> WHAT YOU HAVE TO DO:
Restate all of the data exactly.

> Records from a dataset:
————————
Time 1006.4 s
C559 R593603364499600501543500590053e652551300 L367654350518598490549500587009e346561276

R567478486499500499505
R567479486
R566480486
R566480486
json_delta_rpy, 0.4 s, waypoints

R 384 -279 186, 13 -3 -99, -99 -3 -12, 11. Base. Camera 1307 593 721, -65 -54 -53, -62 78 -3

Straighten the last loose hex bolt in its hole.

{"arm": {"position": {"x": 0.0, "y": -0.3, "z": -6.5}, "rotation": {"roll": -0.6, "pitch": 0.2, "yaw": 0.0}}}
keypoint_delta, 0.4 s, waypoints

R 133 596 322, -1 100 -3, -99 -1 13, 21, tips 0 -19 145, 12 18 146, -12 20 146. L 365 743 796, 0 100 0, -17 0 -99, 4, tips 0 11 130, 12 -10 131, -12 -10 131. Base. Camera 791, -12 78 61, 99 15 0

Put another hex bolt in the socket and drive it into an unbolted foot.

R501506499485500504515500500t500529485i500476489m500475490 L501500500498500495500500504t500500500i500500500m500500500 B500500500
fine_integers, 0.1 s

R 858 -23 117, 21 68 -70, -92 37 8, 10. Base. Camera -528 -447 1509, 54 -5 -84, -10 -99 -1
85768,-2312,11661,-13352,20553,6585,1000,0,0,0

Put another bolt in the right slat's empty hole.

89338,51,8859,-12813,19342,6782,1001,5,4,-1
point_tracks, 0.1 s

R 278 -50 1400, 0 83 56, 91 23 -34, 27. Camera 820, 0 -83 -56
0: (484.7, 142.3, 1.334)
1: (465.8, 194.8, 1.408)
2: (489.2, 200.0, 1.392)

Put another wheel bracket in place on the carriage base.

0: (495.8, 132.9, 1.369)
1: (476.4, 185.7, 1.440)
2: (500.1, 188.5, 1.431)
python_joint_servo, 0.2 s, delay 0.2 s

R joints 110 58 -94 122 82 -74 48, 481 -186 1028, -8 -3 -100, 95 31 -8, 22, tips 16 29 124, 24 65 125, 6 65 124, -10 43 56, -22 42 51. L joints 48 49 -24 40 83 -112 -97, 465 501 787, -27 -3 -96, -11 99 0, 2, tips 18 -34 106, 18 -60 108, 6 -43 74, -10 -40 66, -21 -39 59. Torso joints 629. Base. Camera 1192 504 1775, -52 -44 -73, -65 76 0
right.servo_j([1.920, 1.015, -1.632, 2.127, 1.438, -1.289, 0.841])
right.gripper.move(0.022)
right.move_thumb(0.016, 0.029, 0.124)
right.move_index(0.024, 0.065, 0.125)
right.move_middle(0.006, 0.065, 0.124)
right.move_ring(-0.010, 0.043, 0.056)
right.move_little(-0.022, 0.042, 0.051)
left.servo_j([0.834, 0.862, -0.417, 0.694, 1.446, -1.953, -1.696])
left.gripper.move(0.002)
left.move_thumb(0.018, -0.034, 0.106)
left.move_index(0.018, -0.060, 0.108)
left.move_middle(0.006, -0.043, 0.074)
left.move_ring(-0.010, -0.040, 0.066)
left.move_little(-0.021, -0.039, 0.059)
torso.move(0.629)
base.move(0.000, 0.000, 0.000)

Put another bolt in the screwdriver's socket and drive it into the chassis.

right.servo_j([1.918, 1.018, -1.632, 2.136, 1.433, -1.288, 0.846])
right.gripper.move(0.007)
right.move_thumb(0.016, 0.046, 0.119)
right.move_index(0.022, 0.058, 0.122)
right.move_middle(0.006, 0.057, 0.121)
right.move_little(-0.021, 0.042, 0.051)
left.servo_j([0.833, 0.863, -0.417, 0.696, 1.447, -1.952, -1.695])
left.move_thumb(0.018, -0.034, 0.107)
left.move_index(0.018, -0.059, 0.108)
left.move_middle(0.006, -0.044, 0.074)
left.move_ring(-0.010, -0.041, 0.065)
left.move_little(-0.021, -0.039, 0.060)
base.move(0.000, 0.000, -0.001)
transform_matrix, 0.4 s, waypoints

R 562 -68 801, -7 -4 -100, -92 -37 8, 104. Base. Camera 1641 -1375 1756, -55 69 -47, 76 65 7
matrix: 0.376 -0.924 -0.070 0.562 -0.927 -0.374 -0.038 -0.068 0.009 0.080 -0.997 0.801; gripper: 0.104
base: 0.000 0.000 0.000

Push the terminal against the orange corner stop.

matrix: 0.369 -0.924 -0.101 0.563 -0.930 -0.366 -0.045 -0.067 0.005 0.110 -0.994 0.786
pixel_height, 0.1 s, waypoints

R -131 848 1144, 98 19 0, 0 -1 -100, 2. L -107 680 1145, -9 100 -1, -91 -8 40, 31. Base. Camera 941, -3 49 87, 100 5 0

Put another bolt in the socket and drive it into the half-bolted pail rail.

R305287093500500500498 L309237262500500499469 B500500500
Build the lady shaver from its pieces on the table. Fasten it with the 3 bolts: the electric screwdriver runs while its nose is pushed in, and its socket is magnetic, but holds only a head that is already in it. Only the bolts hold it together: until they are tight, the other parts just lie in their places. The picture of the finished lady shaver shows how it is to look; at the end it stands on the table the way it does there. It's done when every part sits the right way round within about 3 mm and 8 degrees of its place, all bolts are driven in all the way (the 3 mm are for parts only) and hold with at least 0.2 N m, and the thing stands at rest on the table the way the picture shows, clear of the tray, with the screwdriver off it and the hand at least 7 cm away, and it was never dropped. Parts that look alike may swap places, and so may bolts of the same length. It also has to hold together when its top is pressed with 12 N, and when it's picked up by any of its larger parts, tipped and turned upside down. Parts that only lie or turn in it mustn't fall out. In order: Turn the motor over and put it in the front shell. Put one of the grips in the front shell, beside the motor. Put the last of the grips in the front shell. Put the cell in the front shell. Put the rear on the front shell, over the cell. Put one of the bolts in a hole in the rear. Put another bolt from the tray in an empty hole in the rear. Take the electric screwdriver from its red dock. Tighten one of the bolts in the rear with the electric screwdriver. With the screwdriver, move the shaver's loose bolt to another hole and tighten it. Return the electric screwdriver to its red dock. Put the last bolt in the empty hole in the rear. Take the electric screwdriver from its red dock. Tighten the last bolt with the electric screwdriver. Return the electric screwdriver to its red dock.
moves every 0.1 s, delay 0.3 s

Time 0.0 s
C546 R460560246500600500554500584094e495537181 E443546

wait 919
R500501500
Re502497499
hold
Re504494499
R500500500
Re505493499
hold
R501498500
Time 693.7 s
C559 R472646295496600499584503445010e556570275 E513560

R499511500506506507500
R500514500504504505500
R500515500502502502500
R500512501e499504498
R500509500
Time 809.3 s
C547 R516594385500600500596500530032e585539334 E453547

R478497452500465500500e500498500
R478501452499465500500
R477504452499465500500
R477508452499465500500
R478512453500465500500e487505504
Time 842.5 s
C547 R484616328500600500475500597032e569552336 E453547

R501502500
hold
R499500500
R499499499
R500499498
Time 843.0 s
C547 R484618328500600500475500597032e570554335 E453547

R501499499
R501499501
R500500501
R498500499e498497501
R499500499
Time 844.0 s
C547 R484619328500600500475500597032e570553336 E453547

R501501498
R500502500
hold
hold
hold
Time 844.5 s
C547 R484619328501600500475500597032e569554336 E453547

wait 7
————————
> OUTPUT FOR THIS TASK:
Time 1006.4 s
C559 R593603364499600501543500590053e652551300 L367654350518598490549500587009e346561276

R567478486499500499505
R567479486
R566480486
R566480486
json_delta_rpy, 0.4 s, waypoints

R 384 -279 186, 13 -3 -99, -99 -3 -12, 11. Base. Camera 1307 593 721, -65 -54 -53, -62 78 -3

Straighten the last loose hex bolt in its hole.

{"arm": {"position": {"x": 0.0, "y": -0.3, "z": -6.5}, "rotation": {"roll": -0.6, "pitch": 0.2, "yaw": 0.0}}}
keypoint_delta, 0.4 s, waypoints

R 133 596 322, -1 100 -3, -99 -1 13, 21, tips 0 -19 145, 12 18 146, -12 20 146. L 365 743 796, 0 100 0, -17 0 -99, 4, tips 0 11 130, 12 -10 131, -12 -10 131. Base. Camera 791, -12 78 61, 99 15 0

Put another hex bolt in the socket and drive it into an unbolted foot.

R501506499485500504515500500t500529485i500476489m500475490 L501500500498500495500500504t500500500i500500500m500500500 B500500500
fine_integers, 0.1 s

R 858 -23 117, 21 68 -70, -92 37 8, 10. Base. Camera -528 -447 1509, 54 -5 -84, -10 -99 -1
85768,-2312,11661,-13352,20553,6585,1000,0,0,0

Put another bolt in the right slat's empty hole.

89338,51,8859,-12813,19342,6782,1001,5,4,-1
point_tracks, 0.1 s

R 278 -50 1400, 0 83 56, 91 23 -34, 27. Camera 820, 0 -83 -56
0: (484.7, 142.3, 1.334)
1: (465.8, 194.8, 1.408)
2: (489.2, 200.0, 1.392)

Put another wheel bracket in place on the carriage base.

0: (495.8, 132.9, 1.369)
1: (476.4, 185.7, 1.440)
2: (500.1, 188.5, 1.431)
python_joint_servo, 0.2 s, delay 0.2 s

R joints 110 58 -94 122 82 -74 48, 481 -186 1028, -8 -3 -100, 95 31 -8, 22, tips 16 29 124, 24 65 125, 6 65 124, -10 43 56, -22 42 51. L joints 48 49 -24 40 83 -112 -97, 465 501 787, -27 -3 -96, -11 99 0, 2, tips 18 -34 106, 18 -60 108, 6 -43 74, -10 -40 66, -21 -39 59. Torso joints 629. Base. Camera 1192 504 1775, -52 -44 -73, -65 76 0
right.servo_j([1.920, 1.015, -1.632, 2.127, 1.438, -1.289, 0.841])
right.gripper.move(0.022)
right.move_thumb(0.016, 0.029, 0.124)
right.move_index(0.024, 0.065, 0.125)
right.move_middle(0.006, 0.065, 0.124)
right.move_ring(-0.010, 0.043, 0.056)
right.move_little(-0.022, 0.042, 0.051)
left.servo_j([0.834, 0.862, -0.417, 0.694, 1.446, -1.953, -1.696])
left.gripper.move(0.002)
left.move_thumb(0.018, -0.034, 0.106)
left.move_index(0.018, -0.060, 0.108)
left.move_middle(0.006, -0.043, 0.074)
left.move_ring(-0.010, -0.040, 0.066)
left.move_little(-0.021, -0.039, 0.059)
torso.move(0.629)
base.move(0.000, 0.000, 0.000)

Put another bolt in the screwdriver's socket and drive it into the chassis.

right.servo_j([1.918, 1.018, -1.632, 2.136, 1.433, -1.288, 0.846])
right.gripper.move(0.007)
right.move_thumb(0.016, 0.046, 0.119)
right.move_index(0.022, 0.058, 0.122)
right.move_middle(0.006, 0.057, 0.121)
right.move_little(-0.021, 0.042, 0.051)
left.servo_j([0.833, 0.863, -0.417, 0.696, 1.447, -1.952, -1.695])
left.move_thumb(0.018, -0.034, 0.107)
left.move_index(0.018, -0.059, 0.108)
left.move_middle(0.006, -0.044, 0.074)
left.move_ring(-0.010, -0.041, 0.065)
left.move_little(-0.021, -0.039, 0.060)
base.move(0.000, 0.000, -0.001)
transform_matrix, 0.4 s, waypoints

R 562 -68 801, -7 -4 -100, -92 -37 8, 104. Base. Camera 1641 -1375 1756, -55 69 -47, 76 65 7
matrix: 0.376 -0.924 -0.070 0.562 -0.927 -0.374 -0.038 -0.068 0.009 0.080 -0.997 0.801; gripper: 0.104
base: 0.000 0.000 0.000

Push the terminal against the orange corner stop.

matrix: 0.369 -0.924 -0.101 0.563 -0.930 -0.366 -0.045 -0.067 0.005 0.110 -0.994 0.786
pixel_height, 0.1 s, waypoints

R -131 848 1144, 98 19 0, 0 -1 -100, 2. L -107 680 1145, -9 100 -1, -91 -8 40, 31. Base. Camera 941, -3 49 87, 100 5 0

Put another bolt in the socket and drive it into the half-bolted pail rail.

R305287093500500500498 L309237262500500499469 B500500500
Build the lady shaver from its pieces on the table. Fasten it with the 3 bolts: the electric screwdriver runs while its nose is pushed in, and its socket is magnetic, but holds only a head that is already in it. Only the bolts hold it together: until they are tight, the other parts just lie in their places. The picture of the finished lady shaver shows how it is to look; at the end it stands on the table the way it does there. It's done when every part sits the right way round within about 3 mm and 8 degrees of its place, all bolts are driven in all the way (the 3 mm are for parts only) and hold with at least 0.2 N m, and the thing stands at rest on the table the way the picture shows, clear of the tray, with the screwdriver off it and the hand at least 7 cm away, and it was never dropped. Parts that look alike may swap places, and so may bolts of the same length. It also has to hold together when its top is pressed with 12 N, and when it's picked up by any of its larger parts, tipped and turned upside down. Parts that only lie or turn in it mustn't fall out. In order: Turn the motor over and put it in the front shell. Put one of the grips in the front shell, beside the motor. Put the last of the grips in the front shell. Put the cell in the front shell. Put the rear on the front shell, over the cell. Put one of the bolts in a hole in the rear. Put another bolt from the tray in an empty hole in the rear. Take the electric screwdriver from its red dock. Tighten one of the bolts in the rear with the electric screwdriver. With the screwdriver, move the shaver's loose bolt to another hole and tighten it. Return the electric screwdriver to its red dock. Put the last bolt in the empty hole in the rear. Take the electric screwdriver from its red dock. Tighten the last bolt with the electric screwdriver. Return the electric screwdriver to its red dock.
moves every 0.1 s, delay 0.3 s

Time 0.0 s
C546 R460560246500600500554500584094e495537181 E443546

wait 919
R500501500
Re502497499
hold
Re504494499
R500500500
Re505493499
hold
R501498500
Time 693.7 s
C559 R472646295496600499584503445010e556570275 E513560

R499511500506506507500
R500514500504504505500
R500515500502502502500
R500512501e499504498
R500509500
Time 809.3 s
C547 R516594385500600500596500530032e585539334 E453547

R478497452500465500500e500498500
R478501452499465500500
R477504452499465500500
R477508452499465500500
R478512453500465500500e487505504
Time 842.5 s
C547 R484616328500600500475500597032e569552336 E453547

R501502500
hold
R499500500
R499499499
R500499498
Time 843.0 s
C547 R484618328500600500475500597032e570554335 E453547

R501499499
R501499501
R500500501
R498500499e498497501
R499500499
Time 844.0 s
C547 R484619328500600500475500597032e570553336 E453547

R501501498
R500502500
hold
hold
hold
Time 844.5 s
C547 R484619328501600500475500597032e569554336 E453547

wait 7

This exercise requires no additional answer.